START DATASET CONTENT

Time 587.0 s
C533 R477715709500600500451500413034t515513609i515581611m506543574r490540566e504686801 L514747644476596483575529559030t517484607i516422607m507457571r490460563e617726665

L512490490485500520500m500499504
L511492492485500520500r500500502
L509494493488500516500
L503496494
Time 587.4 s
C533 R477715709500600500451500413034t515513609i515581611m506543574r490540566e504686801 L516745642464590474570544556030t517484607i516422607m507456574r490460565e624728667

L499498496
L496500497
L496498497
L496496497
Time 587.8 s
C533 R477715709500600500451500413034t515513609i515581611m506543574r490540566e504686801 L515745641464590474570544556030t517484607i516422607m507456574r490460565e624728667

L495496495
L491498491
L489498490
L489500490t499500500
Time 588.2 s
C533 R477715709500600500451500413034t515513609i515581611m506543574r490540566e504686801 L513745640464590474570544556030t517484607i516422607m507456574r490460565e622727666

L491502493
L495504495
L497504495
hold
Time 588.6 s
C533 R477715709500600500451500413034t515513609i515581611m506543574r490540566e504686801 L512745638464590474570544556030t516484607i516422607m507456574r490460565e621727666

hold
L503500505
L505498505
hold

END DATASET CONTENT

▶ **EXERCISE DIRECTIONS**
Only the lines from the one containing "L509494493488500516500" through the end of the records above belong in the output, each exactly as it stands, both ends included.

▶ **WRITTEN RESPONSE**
L509494493488500516500
L503496494
Time 587.4 s
C533 R477715709500600500451500413034t515513609i515581611m506543574r490540566e504686801 L516745642464590474570544556030t517484607i516422607m507456574r490460565e624728667

L499498496
L496500497
L496498497
L496496497
Time 587.8 s
C533 R477715709500600500451500413034t515513609i515581611m506543574r490540566e504686801 L515745641464590474570544556030t517484607i516422607m507456574r490460565e624728667

L495496495
L491498491
L489498490
L489500490t499500500
Time 588.2 s
C533 R477715709500600500451500413034t515513609i515581611m506543574r490540566e504686801 L513745640464590474570544556030t517484607i516422607m507456574r490460565e622727666

L491502493
L495504495
L497504495
hold
Time 588.6 s
C533 R477715709500600500451500413034t515513609i515581611m506543574r490540566e504686801 L512745638464590474570544556030t516484607i516422607m507456574r490460565e621727666

hold
L503500505
L505498505
hold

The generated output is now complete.